There will be scenes of Lanois and Brian Eno working with U2 in Fez, Morocco and philosophizing about how beauty can come ‘from shit.’
We’ll catch up with Sinead O’Connor ‘rebuilding her career’ in Dublin and there are also guest appearances by Willie Nelson, Carolina Cerisola, Emmylou Harris, Aaron Neville and Billy Bob Thornton, who stops by in L.A. www.daniellanois.com
MY WINNIPEG
Director: Guy Maddin,
Producers: Jody Shapiro, Phyllis Laing
If there can be anything simple about a Guy Maddin film, coproducer Jody Shapiro’s synopsis of this film is it: ‘It’s Guy questioning why he’s had trouble leaving Winnipeg.’
Shot ‘99% in black and white’ during the past two Februarys, My Winnipeg is Maddin’s $600,000 journey through the city that’s been his muse for decades. He revisits favorite spots – some where a building or landmark is still present and others that are no longer – and tells some stories.
He directs family members, mostly his mom, and has actors recreate moments from his childhood. He remembers where the Winnipeg Arena stood when it housed the Winnipeg Maroons, the Happyland amusement park, The Forks, the railway station and the Wolseley Elm, plus Eaton’s, The Bay and, of course, the Red River.
If you start with the notion that Maddin will narrate this ‘docu-fantasia’ live at TIFF, adding his poetic, surreal sensibility, factor in his humor and his consciousness of Winnipeg as a ‘city of sleepwalkers’ that reveals itself as magical and mystical ‘under layers of snow,’ we’d never mistake this town as anyone else’s Winnipeg.
The Documentary Channel’s Michael Burns wouldn’t want anyone else’s Winnipeg, and he commissioned the film.
HEAVY METAL IN BAGHDAD
Directors: Eddy Moretti, Suroosh Alvi
Producers: Monica Hampton, Suroosh Alvi, Eddy Moretti
After New York-based Vice magazine ran an article, just after the fall of Saddam Hussein’s regime, about the only heavy metal band in Iraq, Vice Films decided to try to put the story of Acrassicauda in motion. After false starts trying to get to Baghdad, and after having arranged for a colleague in the Iraqi capital to shoot one concert, codirectors Eddy Moretti and Suroosh Alvi finally made it to Baghdad last year, buttressed by security.
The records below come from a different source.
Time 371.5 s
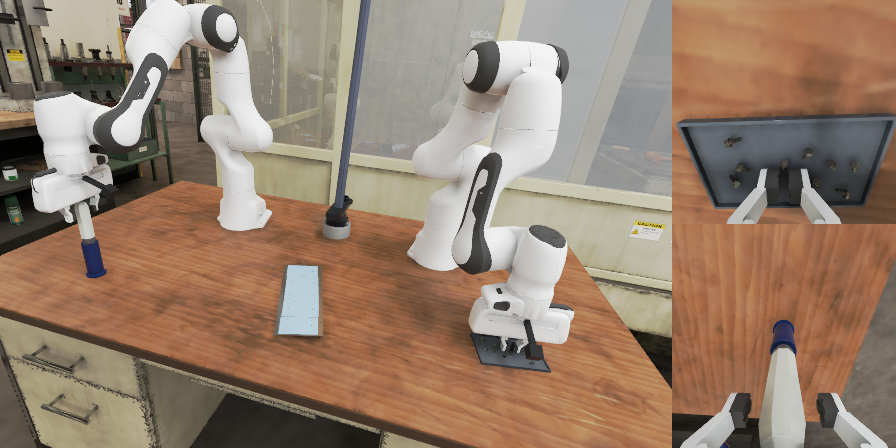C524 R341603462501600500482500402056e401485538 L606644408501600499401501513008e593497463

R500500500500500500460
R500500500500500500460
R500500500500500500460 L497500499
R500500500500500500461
By then, only two of the band’s original five members were still in Iraq, one having left for Canada and two others for a safer Arabic country.
The film, says Moretti, is about the filmmakers’ winding journey to Iraq, about hanging with the remaining players in what proves, literally, to be an explosive place, about the logistical obstacles war zones throw at people who come bearing cameras, and about what happens next in the band’s chaotic existence.